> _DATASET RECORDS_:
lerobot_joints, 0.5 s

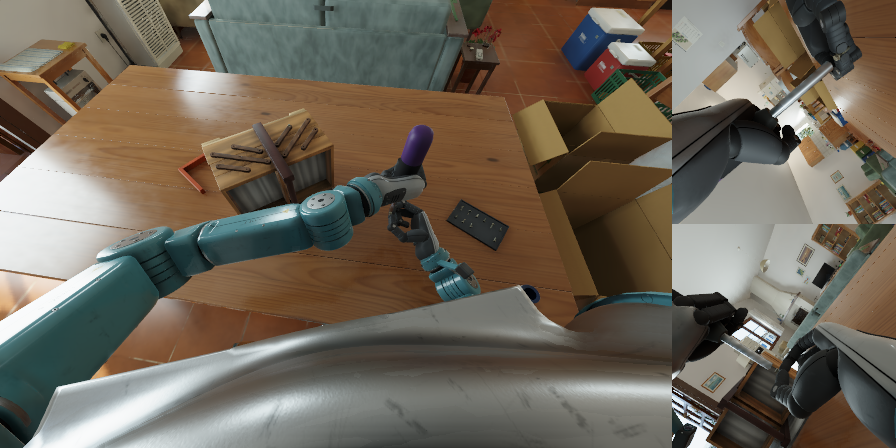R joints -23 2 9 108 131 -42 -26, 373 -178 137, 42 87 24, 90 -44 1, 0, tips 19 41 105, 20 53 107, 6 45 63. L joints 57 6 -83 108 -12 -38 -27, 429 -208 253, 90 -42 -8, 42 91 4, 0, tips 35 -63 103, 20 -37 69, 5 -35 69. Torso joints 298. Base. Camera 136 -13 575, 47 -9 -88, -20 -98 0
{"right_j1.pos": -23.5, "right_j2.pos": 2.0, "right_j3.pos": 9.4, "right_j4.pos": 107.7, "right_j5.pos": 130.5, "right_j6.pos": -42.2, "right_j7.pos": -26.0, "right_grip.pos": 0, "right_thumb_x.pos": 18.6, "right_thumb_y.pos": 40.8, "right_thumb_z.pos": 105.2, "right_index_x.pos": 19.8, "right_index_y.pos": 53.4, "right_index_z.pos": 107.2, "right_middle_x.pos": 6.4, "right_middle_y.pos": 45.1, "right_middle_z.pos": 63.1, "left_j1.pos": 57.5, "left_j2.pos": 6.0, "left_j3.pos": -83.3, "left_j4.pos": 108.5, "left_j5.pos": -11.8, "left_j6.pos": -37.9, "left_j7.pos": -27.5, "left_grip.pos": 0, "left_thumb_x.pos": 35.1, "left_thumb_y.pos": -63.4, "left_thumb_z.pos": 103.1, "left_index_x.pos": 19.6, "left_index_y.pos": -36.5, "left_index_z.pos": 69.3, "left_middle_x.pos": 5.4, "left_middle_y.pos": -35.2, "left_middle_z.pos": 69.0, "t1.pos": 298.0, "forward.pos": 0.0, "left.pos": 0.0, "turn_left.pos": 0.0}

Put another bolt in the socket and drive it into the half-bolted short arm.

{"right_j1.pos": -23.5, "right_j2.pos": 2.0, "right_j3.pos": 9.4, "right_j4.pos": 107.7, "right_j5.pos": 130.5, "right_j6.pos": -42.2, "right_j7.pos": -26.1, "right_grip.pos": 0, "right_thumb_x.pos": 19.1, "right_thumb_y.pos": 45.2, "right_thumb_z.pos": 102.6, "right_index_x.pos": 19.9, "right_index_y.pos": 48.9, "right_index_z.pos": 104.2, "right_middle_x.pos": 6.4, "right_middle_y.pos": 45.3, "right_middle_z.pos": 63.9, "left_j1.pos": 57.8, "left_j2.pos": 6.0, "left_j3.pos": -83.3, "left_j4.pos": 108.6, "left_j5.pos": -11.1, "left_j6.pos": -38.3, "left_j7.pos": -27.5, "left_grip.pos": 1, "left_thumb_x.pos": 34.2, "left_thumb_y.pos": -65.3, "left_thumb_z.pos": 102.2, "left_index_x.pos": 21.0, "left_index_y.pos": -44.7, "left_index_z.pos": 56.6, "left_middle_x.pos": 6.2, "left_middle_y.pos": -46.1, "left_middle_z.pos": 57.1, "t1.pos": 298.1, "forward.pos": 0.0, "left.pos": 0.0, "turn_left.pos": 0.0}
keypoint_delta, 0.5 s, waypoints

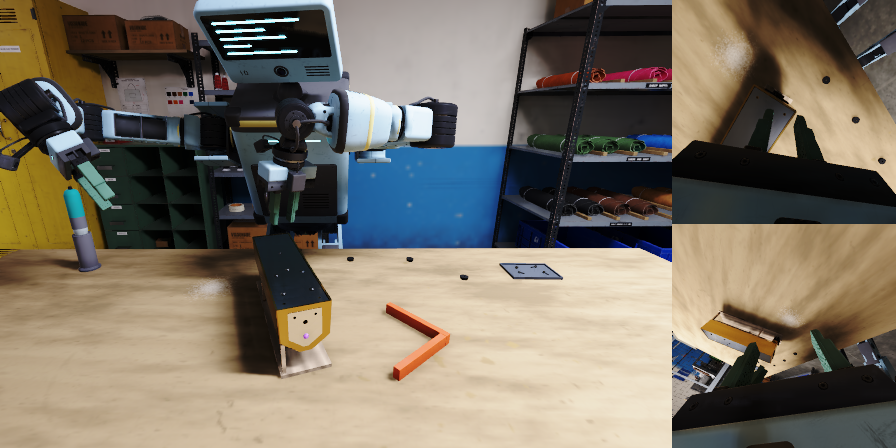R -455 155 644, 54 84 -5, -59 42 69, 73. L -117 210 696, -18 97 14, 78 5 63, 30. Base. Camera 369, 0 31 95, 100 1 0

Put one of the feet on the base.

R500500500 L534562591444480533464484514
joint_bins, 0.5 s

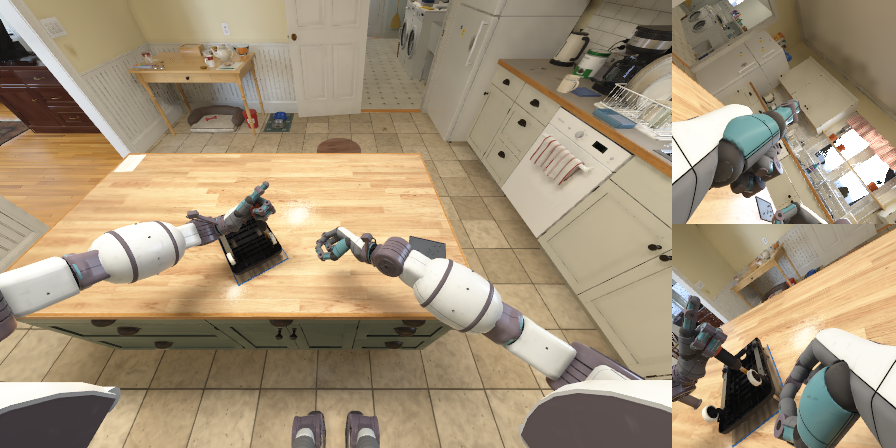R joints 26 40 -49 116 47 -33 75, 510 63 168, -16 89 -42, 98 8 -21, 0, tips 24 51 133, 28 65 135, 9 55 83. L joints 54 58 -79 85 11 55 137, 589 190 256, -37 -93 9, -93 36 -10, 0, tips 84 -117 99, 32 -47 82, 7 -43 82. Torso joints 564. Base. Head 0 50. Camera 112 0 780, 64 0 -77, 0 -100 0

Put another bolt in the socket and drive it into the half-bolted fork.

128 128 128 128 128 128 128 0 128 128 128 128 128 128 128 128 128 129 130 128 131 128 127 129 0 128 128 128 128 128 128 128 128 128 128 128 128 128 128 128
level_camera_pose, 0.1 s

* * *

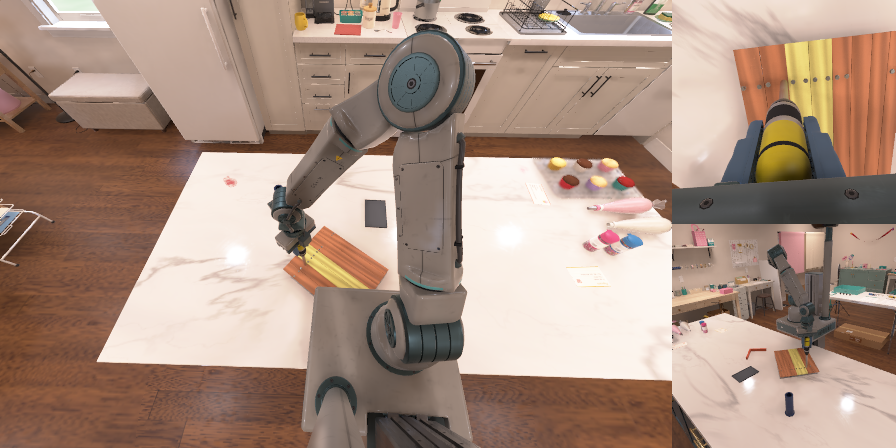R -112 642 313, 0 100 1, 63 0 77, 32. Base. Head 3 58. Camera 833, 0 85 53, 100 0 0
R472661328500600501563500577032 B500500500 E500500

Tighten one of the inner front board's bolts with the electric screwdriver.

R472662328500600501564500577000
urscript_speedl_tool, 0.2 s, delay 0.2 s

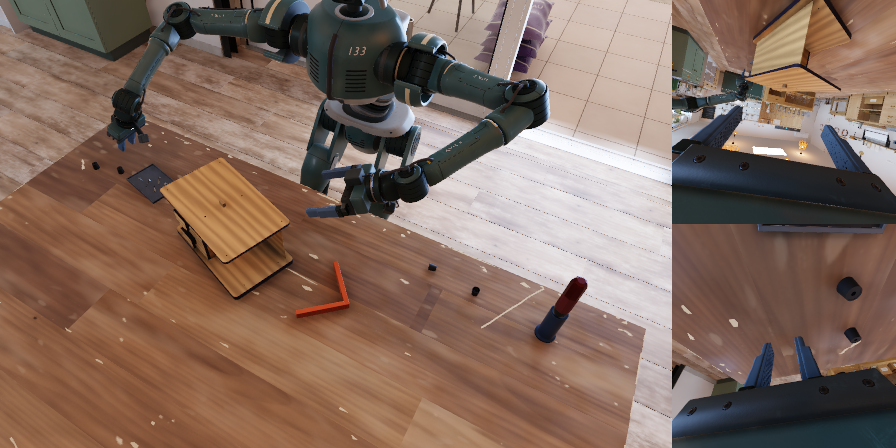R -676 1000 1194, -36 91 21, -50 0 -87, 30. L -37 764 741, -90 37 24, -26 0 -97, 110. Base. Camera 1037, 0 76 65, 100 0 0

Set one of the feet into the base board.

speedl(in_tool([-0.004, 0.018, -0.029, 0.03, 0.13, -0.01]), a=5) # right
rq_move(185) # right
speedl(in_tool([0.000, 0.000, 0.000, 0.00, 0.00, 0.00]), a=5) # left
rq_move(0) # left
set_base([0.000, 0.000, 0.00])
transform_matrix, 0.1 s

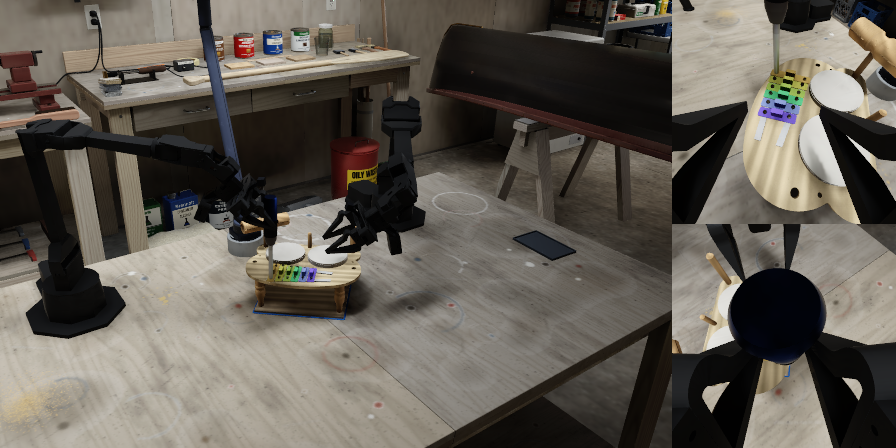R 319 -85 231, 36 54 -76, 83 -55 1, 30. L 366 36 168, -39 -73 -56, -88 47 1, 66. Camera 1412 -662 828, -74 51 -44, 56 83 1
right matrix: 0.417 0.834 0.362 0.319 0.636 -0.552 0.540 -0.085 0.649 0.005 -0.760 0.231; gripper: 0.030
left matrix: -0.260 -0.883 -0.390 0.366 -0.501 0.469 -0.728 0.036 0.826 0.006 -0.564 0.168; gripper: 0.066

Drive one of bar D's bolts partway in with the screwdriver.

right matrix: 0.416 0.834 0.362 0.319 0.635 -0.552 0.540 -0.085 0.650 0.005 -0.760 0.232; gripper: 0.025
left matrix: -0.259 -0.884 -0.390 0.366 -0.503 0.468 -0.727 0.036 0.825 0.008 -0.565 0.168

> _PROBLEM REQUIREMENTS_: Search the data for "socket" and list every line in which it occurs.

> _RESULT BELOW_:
Put another bolt in the socket and drive it into the half-bolted short arm.
Put another bolt in the socket and drive it into the half-bolted fork.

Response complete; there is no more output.